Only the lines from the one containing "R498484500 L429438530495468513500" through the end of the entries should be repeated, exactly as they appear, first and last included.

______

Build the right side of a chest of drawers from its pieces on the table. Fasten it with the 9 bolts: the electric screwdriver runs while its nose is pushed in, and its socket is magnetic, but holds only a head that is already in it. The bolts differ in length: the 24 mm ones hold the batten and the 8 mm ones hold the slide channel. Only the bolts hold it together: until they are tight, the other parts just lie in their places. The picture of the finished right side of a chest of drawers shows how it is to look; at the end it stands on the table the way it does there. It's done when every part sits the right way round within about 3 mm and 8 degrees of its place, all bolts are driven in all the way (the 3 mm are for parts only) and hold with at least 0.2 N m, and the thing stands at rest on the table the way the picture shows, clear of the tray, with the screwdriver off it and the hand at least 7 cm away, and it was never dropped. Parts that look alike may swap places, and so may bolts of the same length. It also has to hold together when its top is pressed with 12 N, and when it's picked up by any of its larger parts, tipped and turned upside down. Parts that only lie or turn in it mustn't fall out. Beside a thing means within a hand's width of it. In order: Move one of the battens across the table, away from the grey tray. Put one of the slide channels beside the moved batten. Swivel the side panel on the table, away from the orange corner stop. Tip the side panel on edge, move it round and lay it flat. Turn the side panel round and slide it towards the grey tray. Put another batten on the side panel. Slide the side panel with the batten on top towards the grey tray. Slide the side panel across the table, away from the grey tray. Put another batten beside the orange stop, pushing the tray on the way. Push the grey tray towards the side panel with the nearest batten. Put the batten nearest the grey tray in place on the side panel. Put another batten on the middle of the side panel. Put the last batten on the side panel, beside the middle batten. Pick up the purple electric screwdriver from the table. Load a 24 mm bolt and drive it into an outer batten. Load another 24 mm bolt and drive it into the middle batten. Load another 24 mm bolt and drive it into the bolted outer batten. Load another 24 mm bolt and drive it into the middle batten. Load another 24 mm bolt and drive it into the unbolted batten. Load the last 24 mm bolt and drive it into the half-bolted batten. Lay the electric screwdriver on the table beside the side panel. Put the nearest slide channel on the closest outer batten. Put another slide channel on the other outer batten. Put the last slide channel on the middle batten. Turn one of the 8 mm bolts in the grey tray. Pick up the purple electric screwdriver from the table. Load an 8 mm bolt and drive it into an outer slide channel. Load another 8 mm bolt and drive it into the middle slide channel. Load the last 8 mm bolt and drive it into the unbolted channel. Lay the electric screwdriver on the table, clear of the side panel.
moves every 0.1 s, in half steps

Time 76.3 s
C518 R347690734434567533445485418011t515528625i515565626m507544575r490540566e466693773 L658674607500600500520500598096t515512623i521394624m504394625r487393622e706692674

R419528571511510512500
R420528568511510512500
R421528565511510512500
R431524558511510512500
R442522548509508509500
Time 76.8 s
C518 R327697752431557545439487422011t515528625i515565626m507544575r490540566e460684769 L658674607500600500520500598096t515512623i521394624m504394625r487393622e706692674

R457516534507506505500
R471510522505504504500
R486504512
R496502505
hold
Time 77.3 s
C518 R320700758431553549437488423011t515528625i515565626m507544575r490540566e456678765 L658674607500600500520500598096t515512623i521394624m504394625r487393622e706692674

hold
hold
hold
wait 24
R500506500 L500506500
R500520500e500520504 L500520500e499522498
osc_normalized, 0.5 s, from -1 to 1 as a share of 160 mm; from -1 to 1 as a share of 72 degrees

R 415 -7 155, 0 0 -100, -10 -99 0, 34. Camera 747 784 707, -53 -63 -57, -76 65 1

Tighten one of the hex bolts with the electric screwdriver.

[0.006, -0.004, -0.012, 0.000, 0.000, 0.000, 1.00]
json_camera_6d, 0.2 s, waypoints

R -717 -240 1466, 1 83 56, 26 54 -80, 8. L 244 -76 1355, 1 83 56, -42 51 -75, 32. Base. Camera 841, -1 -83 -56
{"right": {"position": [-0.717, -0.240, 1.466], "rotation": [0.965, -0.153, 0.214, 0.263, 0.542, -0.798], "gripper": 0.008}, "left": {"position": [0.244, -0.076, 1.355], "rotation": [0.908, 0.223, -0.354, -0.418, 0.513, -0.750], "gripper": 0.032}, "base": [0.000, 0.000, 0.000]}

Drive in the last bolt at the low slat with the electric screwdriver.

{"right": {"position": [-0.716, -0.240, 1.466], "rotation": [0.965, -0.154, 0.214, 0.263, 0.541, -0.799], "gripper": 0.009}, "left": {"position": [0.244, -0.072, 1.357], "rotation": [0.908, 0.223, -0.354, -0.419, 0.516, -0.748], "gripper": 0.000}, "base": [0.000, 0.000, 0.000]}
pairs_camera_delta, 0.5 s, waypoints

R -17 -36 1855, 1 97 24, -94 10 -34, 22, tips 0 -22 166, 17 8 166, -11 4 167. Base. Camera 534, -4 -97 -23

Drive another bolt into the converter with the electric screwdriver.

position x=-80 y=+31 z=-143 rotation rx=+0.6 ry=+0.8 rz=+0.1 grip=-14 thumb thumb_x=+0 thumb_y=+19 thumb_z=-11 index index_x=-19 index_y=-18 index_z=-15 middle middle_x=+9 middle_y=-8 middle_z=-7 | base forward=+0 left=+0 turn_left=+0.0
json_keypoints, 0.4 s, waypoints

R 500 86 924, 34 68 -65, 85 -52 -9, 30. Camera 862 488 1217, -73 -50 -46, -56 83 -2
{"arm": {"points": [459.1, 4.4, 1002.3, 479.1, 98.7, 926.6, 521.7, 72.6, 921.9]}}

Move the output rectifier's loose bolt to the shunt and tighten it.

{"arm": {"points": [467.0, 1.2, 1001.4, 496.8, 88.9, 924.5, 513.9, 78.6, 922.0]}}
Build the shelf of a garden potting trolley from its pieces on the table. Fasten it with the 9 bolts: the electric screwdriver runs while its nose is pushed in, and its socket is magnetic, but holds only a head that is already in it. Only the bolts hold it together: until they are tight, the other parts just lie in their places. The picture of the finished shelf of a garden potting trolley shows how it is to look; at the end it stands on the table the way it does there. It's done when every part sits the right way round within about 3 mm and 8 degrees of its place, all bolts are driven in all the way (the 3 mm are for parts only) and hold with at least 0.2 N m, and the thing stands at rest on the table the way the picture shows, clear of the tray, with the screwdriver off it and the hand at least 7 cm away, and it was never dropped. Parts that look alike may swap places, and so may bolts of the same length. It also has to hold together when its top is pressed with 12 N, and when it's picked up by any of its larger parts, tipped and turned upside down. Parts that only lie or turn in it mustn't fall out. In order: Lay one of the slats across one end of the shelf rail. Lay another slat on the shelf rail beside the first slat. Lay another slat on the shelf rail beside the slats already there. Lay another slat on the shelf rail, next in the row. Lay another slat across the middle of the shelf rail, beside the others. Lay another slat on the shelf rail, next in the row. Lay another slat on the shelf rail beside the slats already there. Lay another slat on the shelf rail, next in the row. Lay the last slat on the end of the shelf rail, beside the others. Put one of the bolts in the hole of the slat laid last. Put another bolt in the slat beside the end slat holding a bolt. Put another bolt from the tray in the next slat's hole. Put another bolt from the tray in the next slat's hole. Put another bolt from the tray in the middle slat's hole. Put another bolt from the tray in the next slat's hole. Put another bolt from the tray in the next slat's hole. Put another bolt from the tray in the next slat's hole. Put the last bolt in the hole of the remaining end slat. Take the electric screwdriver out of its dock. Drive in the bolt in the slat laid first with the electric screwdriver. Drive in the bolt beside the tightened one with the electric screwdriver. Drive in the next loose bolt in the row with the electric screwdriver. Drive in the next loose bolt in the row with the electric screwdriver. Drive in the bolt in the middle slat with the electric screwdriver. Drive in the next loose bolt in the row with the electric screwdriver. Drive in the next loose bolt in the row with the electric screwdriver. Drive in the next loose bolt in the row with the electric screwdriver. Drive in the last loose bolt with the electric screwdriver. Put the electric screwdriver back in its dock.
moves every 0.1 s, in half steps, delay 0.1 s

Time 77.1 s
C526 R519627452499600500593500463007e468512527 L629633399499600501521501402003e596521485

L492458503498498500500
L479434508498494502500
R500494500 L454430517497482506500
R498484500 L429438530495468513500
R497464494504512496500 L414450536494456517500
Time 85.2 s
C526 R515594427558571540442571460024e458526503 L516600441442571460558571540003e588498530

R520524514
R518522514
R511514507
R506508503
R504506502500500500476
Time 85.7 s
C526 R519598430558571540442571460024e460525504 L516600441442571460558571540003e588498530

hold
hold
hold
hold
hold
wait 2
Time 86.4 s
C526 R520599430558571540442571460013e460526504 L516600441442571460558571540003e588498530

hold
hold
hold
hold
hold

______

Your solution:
R498484500 L429438530495468513500
R497464494504512496500 L414450536494456517500
Time 85.2 s
C526 R515594427558571540442571460024e458526503 L516600441442571460558571540003e588498530

R520524514
R518522514
R511514507
R506508503
R504506502500500500476
Time 85.7 s
C526 R519598430558571540442571460024e460525504 L516600441442571460558571540003e588498530

hold
hold
hold
hold
hold
wait 2
Time 86.4 s
C526 R520599430558571540442571460013e460526504 L516600441442571460558571540003e588498530

hold
hold
hold
hold
hold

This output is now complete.